The TRS R consists of the following rules:

0(P(x)) → 1(P(x))
1(P(x)) → c(P(x))
0(c(x)) → 1(0(x))
1(c(x)) → c(0(x))
P(0(x)) → P(1(0(0(x))))

Q is empty.
We have to consider all minimal (P,Q,R)-chains.

The approximation of the Dependency Graph [LPAR04,FROCOS05,EDGSTAR] contains 1 SCC with 3 less nodes.

Q DP problem:
The TRS P consists of the following rules:

1¹(c(x)) → 0¹(x)
0¹(P(x)) → 1¹(P(x))
0¹(c(x)) → 1¹(0(x))
0¹(c(x)) → 0¹(x)

The TRS R consists of the following rules:

0(P(x)) → 1(P(x))
1(P(x)) → c(P(x))
0(c(x)) → 1(0(x))
1(c(x)) → c(0(x))
P(0(x)) → P(1(0(0(x))))

Q is empty.
We have to consider all minimal (P,Q,R)-chains.

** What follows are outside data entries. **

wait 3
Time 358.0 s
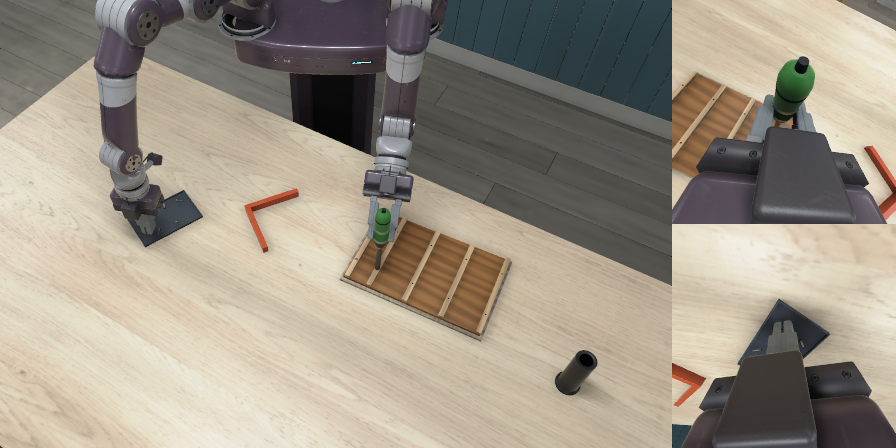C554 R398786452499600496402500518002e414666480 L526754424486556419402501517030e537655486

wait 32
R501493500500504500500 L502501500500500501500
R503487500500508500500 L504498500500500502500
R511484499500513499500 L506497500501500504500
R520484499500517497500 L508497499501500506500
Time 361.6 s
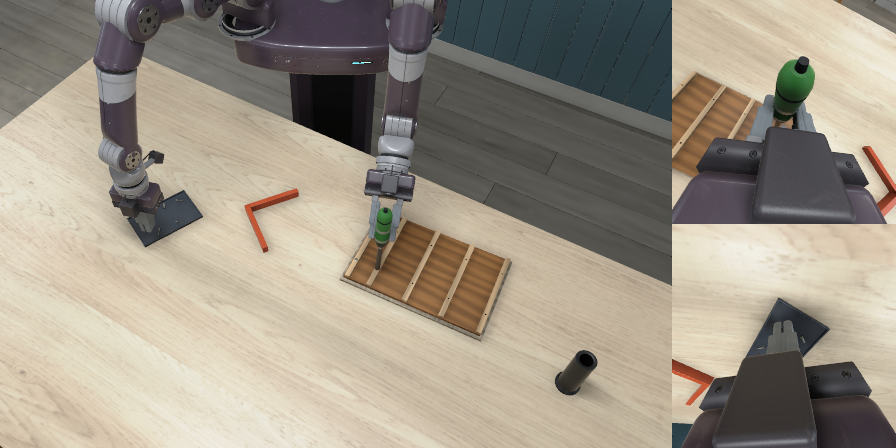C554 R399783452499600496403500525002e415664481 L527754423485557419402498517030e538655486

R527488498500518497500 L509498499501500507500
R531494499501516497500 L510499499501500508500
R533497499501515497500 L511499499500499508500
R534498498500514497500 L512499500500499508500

We use the reduction pair processor [LPAR04,JAR06].

The following pairs can be oriented strictly and are deleted.

1¹(c(x)) → 0¹(x)
0¹(c(x)) → 0¹(x)

The remaining pairs can at least be oriented weakly.
Used ordering: Polynomial interpretation [POLO]:

POL(0(x₁)) = 1 + x₁
POL(0¹(x₁)) = x₁
POL(1(x₁)) = 1 + x₁
POL(1¹(x₁)) = x₁
POL(P(x₁)) = 0
POL(c(x₁)) = 1 + x₁

The following usable rules [FROCOS05] with respect to the argument filtering of the ordering [JAR06] were oriented:

P(0(x)) → P(1(0(0(x))))
0(P(x)) → 1(P(x))
0(c(x)) → 1(0(x))
1(P(x)) → c(P(x))
1(c(x)) → c(0(x))

Q DP problem:
The TRS P consists of the following rules:

0¹(P(x)) → 1¹(P(x))
0¹(c(x)) → 1¹(0(x))

The TRS R consists of the following rules:

0(P(x)) → 1(P(x))
1(P(x)) → c(P(x))
0(c(x)) → 1(0(x))
1(c(x)) → c(0(x))
P(0(x)) → P(1(0(0(x))))

Q is empty.
We have to consider all minimal (P,Q,R)-chains.

The approximation of the Dependency Graph [LPAR04,FROCOS05,EDGSTAR] contains 0 SCCs with 2 less nodes.